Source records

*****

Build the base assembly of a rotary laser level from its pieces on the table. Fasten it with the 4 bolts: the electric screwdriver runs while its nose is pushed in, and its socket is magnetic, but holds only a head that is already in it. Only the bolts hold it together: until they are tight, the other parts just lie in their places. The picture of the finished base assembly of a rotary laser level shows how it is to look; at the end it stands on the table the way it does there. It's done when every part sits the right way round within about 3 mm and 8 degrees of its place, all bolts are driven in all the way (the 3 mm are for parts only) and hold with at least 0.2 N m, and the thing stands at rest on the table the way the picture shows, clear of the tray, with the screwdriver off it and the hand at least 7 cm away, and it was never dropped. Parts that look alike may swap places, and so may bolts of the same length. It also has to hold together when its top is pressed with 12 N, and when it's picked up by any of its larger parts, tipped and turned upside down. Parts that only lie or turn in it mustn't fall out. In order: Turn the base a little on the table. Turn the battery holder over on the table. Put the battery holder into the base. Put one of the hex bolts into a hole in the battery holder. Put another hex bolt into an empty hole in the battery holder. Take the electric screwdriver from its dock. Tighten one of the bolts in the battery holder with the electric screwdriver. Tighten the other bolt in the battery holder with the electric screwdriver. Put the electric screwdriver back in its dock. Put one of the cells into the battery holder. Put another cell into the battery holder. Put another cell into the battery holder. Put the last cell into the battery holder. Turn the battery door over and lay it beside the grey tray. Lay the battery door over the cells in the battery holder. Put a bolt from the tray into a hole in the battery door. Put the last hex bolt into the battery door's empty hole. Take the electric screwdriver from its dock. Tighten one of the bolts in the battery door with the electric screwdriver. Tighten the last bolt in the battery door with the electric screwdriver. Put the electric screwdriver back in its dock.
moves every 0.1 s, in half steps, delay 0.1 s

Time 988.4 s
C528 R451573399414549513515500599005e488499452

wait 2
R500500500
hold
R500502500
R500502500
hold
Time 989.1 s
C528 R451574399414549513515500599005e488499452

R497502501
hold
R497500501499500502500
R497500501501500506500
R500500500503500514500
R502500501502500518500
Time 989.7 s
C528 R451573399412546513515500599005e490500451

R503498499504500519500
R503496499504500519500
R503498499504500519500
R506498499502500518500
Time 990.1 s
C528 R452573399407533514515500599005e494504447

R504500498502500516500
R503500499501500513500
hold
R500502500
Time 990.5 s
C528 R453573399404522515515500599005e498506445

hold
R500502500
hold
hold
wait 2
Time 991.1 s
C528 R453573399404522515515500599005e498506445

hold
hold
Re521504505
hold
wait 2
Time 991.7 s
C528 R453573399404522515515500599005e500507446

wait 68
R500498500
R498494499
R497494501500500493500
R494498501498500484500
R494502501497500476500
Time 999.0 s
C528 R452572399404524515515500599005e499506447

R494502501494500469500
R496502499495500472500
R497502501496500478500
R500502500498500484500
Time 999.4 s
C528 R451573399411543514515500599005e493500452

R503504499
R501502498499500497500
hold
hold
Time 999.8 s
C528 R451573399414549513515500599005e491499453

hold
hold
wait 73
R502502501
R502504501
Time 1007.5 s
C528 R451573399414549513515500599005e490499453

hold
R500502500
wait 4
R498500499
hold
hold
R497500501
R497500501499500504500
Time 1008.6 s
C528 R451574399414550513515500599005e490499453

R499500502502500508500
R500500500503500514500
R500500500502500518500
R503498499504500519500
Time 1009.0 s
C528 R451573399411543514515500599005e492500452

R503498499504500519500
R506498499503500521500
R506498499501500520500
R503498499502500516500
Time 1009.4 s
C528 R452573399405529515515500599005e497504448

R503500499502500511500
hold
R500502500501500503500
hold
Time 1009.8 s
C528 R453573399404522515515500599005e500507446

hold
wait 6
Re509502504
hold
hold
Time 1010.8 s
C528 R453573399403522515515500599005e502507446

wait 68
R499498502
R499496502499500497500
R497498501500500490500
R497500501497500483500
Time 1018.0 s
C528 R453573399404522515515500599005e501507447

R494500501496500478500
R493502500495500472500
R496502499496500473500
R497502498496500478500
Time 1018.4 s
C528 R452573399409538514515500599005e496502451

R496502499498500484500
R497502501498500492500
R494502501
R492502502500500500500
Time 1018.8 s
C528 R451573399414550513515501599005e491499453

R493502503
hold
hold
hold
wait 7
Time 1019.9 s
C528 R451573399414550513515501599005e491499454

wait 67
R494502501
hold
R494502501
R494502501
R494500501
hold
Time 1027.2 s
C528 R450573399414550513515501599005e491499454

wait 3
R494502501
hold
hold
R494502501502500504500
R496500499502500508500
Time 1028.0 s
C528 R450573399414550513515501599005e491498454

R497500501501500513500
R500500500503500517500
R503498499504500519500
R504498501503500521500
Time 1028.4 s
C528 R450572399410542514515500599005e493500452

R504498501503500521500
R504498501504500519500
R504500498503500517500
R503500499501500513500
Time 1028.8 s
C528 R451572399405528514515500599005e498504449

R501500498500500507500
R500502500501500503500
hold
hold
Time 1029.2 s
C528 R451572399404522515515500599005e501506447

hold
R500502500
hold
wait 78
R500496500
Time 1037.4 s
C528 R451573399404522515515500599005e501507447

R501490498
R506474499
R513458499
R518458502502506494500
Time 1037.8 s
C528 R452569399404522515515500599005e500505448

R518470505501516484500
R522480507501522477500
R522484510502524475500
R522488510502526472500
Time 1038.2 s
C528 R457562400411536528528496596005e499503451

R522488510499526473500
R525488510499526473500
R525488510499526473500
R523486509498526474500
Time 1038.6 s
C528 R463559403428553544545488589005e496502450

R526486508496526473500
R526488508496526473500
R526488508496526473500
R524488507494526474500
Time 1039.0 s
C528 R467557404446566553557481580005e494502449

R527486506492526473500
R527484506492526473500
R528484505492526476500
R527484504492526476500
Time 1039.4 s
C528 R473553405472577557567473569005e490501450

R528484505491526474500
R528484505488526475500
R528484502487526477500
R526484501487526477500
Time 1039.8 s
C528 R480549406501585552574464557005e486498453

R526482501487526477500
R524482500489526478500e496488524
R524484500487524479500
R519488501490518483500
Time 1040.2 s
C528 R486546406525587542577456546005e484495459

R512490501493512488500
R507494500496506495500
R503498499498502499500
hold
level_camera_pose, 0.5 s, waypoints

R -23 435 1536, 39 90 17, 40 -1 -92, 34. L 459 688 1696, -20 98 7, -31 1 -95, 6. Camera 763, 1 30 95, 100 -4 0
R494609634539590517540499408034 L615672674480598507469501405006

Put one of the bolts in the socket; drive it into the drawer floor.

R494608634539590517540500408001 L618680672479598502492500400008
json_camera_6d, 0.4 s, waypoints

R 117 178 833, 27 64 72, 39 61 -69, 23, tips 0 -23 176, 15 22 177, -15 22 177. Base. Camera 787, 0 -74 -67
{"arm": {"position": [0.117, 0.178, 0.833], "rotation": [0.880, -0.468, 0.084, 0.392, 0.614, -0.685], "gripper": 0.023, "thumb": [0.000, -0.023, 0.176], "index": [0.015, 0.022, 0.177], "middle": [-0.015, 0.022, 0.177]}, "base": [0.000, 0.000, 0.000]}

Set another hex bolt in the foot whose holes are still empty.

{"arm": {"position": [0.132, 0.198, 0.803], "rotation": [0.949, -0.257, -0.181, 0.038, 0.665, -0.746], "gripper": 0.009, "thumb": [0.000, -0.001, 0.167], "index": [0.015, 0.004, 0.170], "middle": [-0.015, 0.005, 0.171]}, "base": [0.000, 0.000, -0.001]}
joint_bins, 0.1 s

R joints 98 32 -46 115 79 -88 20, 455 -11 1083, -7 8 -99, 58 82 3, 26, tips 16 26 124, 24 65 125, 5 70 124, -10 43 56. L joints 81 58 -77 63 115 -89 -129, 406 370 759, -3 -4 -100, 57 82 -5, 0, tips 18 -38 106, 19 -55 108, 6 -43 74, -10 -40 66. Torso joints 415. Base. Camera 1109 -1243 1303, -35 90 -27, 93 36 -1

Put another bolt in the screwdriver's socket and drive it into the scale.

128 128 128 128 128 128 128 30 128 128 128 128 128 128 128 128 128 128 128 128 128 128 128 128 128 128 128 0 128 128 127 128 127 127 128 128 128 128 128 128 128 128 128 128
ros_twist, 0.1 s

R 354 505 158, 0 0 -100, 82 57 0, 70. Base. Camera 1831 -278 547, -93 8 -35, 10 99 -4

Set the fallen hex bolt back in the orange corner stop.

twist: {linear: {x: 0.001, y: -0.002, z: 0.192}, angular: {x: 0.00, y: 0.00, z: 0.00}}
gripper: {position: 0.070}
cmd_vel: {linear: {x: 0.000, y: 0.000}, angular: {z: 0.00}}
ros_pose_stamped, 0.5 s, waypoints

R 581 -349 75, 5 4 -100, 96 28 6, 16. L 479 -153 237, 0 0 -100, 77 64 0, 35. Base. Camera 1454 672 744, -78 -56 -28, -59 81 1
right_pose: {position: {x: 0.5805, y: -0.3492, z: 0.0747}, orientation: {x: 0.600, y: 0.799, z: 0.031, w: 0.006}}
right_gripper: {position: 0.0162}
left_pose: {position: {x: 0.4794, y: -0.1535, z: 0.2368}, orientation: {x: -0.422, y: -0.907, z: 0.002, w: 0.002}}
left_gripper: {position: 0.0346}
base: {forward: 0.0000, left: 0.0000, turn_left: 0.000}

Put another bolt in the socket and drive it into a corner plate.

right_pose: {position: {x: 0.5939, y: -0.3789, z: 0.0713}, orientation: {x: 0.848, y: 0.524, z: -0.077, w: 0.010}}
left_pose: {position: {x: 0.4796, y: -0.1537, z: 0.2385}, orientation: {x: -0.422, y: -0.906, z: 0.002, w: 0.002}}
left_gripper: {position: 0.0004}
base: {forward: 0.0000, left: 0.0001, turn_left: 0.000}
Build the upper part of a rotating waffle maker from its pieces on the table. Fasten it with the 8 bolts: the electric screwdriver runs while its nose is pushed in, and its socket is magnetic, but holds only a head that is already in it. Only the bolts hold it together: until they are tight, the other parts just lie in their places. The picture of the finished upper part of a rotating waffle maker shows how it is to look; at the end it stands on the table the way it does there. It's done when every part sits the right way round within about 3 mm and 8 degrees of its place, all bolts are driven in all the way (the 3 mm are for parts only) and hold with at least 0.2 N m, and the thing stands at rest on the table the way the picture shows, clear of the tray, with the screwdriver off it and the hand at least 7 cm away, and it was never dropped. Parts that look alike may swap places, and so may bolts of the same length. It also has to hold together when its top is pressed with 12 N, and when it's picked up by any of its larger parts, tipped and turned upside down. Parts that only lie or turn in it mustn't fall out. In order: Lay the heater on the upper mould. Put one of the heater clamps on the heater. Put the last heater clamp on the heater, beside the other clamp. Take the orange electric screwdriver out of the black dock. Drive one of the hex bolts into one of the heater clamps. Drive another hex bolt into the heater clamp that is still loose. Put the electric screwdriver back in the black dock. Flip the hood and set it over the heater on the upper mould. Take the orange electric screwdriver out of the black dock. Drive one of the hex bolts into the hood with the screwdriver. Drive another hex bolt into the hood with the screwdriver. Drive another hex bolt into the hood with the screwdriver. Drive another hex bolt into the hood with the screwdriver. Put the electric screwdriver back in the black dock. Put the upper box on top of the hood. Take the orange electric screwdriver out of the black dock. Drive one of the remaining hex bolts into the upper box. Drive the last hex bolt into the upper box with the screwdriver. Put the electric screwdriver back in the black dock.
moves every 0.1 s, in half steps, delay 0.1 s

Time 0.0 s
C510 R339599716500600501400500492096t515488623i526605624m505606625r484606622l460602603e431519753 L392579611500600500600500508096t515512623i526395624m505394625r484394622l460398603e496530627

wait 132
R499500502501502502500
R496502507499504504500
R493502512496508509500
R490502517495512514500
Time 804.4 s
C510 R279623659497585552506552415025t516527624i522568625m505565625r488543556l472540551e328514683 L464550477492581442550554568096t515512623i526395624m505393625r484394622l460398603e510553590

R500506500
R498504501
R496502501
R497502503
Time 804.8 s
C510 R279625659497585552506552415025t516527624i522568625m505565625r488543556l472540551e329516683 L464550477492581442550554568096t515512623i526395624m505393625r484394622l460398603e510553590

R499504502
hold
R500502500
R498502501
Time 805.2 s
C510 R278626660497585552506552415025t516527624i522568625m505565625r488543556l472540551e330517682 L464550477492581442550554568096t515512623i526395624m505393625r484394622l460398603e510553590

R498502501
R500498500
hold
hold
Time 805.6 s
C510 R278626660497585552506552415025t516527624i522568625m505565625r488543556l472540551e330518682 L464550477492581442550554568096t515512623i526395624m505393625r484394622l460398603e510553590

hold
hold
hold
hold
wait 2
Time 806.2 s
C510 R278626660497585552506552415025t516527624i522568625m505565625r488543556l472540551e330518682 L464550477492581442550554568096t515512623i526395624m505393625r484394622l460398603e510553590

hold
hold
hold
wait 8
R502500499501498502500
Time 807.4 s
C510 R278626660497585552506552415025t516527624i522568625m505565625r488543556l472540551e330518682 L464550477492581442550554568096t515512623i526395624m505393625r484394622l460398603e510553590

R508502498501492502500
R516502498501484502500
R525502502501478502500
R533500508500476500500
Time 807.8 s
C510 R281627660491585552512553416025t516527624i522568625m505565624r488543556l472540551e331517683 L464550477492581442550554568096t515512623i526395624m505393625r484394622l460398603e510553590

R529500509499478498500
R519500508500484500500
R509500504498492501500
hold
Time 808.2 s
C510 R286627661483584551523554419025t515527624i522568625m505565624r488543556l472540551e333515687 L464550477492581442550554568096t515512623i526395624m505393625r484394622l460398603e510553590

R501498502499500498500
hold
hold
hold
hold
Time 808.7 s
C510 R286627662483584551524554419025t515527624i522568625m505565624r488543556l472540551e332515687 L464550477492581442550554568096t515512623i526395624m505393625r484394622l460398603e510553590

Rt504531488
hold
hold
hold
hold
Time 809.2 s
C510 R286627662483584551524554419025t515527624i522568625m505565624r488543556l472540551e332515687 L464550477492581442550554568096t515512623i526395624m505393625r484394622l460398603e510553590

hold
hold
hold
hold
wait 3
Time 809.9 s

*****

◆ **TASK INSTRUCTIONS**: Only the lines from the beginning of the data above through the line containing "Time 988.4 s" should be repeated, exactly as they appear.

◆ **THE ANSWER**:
Build the base assembly of a rotary laser level from its pieces on the table. Fasten it with the 4 bolts: the electric screwdriver runs while its nose is pushed in, and its socket is magnetic, but holds only a head that is already in it. Only the bolts hold it together: until they are tight, the other parts just lie in their places. The picture of the finished base assembly of a rotary laser level shows how it is to look; at the end it stands on the table the way it does there. It's done when every part sits the right way round within about 3 mm and 8 degrees of its place, all bolts are driven in all the way (the 3 mm are for parts only) and hold with at least 0.2 N m, and the thing stands at rest on the table the way the picture shows, clear of the tray, with the screwdriver off it and the hand at least 7 cm away, and it was never dropped. Parts that look alike may swap places, and so may bolts of the same length. It also has to hold together when its top is pressed with 12 N, and when it's picked up by any of its larger parts, tipped and turned upside down. Parts that only lie or turn in it mustn't fall out. In order: Turn the base a little on the table. Turn the battery holder over on the table. Put the battery holder into the base. Put one of the hex bolts into a hole in the battery holder. Put another hex bolt into an empty hole in the battery holder. Take the electric screwdriver from its dock. Tighten one of the bolts in the battery holder with the electric screwdriver. Tighten the other bolt in the battery holder with the electric screwdriver. Put the electric screwdriver back in its dock. Put one of the cells into the battery holder. Put another cell into the battery holder. Put another cell into the battery holder. Put the last cell into the battery holder. Turn the battery door over and lay it beside the grey tray. Lay the battery door over the cells in the battery holder. Put a bolt from the tray into a hole in the battery door. Put the last hex bolt into the battery door's empty hole. Take the electric screwdriver from its dock. Tighten one of the bolts in the battery door with the electric screwdriver. Tighten the last bolt in the battery door with the electric screwdriver. Put the electric screwdriver back in its dock.
moves every 0.1 s, in half steps, delay 0.1 s

Time 988.4 s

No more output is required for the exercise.